Inhibitors of Phosphatidylinositol-specific Phospholipase C with Myo-inositol Scaffold.

Abstract

Background: Phosphatidylinositol-specific phospholipase C (PI-PLC) enzymes catalyze the conversion of phosphatidylinositol-4,5-bisphosphate into the second messengers diacylglycerol and inositol- 1,4,5-trisphosphate, both of which play crucial roles in regulating biochemical processes. Despite the wellestablished link between elevated PI-PLC activity and pathophysiological conditions, no PI-PLC inhibitors are currently in clinical development. Moreover, existing inhibitors demonstrate only limited potency.

Objective: Due to the structural similarity with known inhibitors with a myo-inositol backbone, DL-1-Ododecylsulfonyl- myo-inositol-3,5-bisphosphate, designated as acid sphingomyelinase inhibitor, and derivatives thereof should be tested for inhibition of PI-PLC activity.

Methods: The newly synthesized compounds were evaluated for their ability to inhibit PI-PLC activity in porcine platelet lysate and porcine brain homogenate, as well as their inhibitory potency against the recombinant isoenzymes PLCγ1 and PLCγ2. The assay measured the release of diacylglycerol from L-α- phosphatidylinositol using HPLC coupled with MS detection. Furthermore, the specificity of selected compounds was assessed by determining their inhibitory potency against other surface-active enzymes through HPLC-based assays.

Results: It was found that DL-1-O-dodecylsulfonyl-myo-inositol-3,5-bisphosphate inhibits PI-PLC activity at micromolar concentrations. However, its maximum achievable inhibitory effect was limited to approximately 70%. Through structural modifications, inhibitors were developed that led to near complete inhibition of PIPLC activity. The study also revealed that the alleged PI-PLC inhibitor U73122, still frequently cited in the literature to demonstrate PI-PLC involvement in biochemical processes, is unsuitable for this purpose. Consistent with observations by others, its inhibitory activity in bionucleophile-containing cell or tissue preparations was found to be significantly lower than its activity against purified PI-PLC enzymes. Additionally, U73122 was shown to inhibit other enzymes, such as cytosolic phospholipase A2α, fatty acid amide hydrolase, and monoacylglycerol lipase, which, like PI-PLC, metabolize lipophilic substrates. In contrast, the newly developed myo-inositol derivatives exhibited reduced sensitivity to bionucleophiles and significantly improved selectivity against the tested surface-active enzymes compared to U73122.

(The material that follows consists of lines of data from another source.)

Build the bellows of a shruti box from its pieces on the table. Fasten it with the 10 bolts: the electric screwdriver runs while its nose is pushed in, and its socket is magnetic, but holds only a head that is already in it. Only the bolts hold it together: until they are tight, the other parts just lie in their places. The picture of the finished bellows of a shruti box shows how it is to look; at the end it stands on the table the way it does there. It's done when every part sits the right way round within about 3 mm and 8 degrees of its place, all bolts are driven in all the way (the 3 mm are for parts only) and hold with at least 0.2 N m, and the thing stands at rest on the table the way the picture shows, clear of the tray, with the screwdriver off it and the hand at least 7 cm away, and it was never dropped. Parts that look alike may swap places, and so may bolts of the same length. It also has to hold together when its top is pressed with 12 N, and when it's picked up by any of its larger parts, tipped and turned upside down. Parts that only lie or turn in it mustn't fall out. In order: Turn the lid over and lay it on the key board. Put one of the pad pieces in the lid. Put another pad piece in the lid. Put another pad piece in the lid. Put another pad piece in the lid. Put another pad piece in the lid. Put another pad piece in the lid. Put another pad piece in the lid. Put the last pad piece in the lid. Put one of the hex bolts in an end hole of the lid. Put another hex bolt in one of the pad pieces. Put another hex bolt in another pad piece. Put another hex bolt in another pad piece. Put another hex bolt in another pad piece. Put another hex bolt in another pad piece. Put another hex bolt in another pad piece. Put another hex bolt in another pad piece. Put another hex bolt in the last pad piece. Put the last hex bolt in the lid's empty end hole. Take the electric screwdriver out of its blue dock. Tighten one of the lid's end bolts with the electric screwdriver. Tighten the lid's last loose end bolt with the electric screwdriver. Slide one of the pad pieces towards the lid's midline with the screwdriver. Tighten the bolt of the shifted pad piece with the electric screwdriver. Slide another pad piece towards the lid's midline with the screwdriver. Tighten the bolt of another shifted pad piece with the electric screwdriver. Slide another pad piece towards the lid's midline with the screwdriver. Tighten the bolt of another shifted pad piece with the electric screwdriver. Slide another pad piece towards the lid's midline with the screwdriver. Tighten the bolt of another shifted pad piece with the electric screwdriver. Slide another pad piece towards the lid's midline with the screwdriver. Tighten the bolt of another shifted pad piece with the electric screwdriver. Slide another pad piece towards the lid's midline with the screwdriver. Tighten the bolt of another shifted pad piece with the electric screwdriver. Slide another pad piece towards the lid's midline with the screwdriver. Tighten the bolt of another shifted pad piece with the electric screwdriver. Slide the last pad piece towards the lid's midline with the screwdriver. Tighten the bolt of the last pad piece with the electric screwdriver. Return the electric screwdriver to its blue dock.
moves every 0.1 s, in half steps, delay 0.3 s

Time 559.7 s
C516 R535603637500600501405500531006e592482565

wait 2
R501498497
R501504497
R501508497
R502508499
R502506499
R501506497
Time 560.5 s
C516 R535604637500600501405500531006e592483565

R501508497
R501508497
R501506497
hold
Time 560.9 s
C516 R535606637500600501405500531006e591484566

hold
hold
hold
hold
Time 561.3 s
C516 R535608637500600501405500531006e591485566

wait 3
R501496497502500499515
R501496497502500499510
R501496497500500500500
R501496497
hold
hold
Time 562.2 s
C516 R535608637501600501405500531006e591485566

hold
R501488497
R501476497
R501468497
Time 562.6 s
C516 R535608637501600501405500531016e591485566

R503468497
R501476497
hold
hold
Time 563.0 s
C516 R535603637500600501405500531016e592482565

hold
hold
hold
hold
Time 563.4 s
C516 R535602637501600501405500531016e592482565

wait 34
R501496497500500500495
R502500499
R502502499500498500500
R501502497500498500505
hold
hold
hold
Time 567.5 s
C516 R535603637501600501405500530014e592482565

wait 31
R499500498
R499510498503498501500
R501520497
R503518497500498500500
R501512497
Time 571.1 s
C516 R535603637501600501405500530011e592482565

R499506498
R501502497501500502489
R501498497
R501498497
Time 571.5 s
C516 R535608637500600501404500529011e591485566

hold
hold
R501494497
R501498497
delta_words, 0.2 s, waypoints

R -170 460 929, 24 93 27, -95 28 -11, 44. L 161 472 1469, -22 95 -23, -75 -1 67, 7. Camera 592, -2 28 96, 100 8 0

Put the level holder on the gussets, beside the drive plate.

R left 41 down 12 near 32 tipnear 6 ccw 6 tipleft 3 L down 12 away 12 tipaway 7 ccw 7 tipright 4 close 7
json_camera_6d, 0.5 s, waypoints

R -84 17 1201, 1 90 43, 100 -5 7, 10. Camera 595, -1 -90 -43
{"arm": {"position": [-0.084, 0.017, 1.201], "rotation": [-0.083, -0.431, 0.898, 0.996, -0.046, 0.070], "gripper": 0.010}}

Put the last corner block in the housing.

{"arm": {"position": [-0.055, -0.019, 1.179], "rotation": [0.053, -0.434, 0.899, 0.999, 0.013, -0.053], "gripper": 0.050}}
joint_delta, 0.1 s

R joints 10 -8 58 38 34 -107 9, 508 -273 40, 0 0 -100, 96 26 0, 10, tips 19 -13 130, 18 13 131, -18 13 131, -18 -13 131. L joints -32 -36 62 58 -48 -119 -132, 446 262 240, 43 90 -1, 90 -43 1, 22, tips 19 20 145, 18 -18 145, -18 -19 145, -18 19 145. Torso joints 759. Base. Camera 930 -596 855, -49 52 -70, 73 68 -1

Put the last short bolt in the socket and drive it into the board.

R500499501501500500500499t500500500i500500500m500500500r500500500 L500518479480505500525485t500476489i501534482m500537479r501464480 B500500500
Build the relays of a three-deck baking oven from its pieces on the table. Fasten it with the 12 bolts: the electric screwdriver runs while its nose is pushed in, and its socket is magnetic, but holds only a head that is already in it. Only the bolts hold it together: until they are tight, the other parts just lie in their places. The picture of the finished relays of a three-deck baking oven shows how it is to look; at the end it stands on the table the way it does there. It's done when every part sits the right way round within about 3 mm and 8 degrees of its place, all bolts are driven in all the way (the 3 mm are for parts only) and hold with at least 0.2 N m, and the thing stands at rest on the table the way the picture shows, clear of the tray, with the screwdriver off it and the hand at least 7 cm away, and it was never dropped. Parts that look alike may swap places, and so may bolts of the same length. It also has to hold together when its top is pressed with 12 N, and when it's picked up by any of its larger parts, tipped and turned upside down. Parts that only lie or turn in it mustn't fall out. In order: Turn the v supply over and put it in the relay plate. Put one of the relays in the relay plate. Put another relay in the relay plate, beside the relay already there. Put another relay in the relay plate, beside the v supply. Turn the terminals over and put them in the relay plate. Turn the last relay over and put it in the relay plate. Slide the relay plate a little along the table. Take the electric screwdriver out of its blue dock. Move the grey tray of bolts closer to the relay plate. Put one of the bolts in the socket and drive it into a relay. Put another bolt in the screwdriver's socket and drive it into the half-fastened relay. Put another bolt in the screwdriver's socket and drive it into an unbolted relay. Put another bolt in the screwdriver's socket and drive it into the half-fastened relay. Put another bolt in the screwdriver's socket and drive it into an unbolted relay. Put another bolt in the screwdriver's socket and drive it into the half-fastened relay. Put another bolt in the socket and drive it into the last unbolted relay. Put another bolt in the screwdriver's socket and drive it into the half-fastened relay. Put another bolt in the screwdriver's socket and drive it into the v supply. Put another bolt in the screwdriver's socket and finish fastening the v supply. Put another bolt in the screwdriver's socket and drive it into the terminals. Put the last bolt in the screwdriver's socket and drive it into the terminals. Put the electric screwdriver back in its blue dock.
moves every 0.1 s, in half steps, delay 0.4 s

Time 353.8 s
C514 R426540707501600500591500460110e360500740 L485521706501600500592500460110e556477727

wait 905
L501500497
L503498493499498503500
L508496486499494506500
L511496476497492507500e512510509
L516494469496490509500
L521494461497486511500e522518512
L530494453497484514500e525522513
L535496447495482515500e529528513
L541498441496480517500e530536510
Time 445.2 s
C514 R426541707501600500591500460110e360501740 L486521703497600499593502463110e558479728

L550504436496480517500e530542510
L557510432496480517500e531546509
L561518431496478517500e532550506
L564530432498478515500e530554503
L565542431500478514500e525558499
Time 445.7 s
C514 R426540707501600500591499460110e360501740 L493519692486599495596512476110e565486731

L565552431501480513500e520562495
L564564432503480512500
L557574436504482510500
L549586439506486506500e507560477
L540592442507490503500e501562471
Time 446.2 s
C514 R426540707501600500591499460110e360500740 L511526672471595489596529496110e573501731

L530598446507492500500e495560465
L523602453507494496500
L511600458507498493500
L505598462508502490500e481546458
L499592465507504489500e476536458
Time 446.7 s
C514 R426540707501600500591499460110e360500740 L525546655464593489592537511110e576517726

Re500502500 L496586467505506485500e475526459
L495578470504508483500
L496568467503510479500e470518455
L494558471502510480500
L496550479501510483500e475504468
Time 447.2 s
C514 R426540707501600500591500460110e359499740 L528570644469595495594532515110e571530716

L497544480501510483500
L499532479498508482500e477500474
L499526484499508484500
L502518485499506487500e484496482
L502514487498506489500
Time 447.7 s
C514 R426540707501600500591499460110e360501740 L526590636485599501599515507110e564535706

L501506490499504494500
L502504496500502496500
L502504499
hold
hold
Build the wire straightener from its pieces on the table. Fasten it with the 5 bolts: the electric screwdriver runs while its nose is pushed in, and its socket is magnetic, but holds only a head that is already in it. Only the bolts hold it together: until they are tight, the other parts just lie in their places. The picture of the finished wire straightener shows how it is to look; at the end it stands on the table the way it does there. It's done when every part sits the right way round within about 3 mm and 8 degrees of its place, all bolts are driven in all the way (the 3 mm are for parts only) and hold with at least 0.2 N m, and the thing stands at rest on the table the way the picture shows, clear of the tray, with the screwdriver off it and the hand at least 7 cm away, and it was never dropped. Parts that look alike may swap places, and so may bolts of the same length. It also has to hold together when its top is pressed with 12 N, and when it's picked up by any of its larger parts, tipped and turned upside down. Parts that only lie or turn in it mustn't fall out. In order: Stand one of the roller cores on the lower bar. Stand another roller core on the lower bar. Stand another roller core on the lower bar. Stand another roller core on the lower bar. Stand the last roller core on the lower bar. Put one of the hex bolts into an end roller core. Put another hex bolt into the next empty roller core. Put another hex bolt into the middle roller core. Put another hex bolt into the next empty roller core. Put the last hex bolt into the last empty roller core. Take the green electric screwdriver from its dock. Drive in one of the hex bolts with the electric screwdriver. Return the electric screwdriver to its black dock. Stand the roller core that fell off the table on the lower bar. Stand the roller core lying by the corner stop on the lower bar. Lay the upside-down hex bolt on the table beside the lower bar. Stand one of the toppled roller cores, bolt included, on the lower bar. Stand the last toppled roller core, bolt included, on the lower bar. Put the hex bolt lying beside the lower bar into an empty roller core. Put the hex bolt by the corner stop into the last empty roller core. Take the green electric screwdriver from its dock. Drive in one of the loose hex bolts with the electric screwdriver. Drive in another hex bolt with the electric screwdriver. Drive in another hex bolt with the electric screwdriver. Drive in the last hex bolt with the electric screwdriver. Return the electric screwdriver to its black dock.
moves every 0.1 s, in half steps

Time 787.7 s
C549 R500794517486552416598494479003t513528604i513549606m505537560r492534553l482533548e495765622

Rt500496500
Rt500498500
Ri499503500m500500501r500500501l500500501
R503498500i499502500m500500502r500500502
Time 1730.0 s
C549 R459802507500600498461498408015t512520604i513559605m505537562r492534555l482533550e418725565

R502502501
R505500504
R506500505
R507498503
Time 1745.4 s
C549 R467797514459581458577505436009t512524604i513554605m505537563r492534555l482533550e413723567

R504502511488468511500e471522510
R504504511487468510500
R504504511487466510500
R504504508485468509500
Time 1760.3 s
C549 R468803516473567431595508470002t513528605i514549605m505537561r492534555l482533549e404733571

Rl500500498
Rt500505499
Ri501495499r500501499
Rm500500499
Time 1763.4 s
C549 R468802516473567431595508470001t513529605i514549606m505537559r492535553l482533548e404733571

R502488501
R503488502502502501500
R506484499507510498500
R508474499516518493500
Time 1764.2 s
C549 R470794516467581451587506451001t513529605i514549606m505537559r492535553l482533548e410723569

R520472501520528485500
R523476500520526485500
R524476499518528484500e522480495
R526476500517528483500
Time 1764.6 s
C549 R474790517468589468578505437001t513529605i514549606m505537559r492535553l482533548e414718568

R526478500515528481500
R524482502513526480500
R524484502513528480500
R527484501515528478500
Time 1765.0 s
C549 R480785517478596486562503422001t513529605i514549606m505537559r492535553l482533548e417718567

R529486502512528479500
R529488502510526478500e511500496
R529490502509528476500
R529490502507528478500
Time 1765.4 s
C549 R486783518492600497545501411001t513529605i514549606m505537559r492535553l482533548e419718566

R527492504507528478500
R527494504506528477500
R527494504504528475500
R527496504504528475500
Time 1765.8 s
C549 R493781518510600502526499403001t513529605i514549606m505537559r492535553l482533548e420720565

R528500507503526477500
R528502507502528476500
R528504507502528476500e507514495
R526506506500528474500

Conclusion: New compounds exhibiting significant inhibitory activity against PI-PLC have been identified. The findings could prove valuable in the development of clinically applicable PI-PLC inhibitors, particularly for the treatment of cancer. Additionally, the myo-inositol derivatives developed demonstrated greater suitability for studying PI-PLC's role in physiological processes in tissue homogenates compared to the maleimide derivative U73122, which is commonly used for this purpose in scientific research. This advantage arises from the fact that U73122 is a non-specific 'pan-assay interference compound' (PAIN).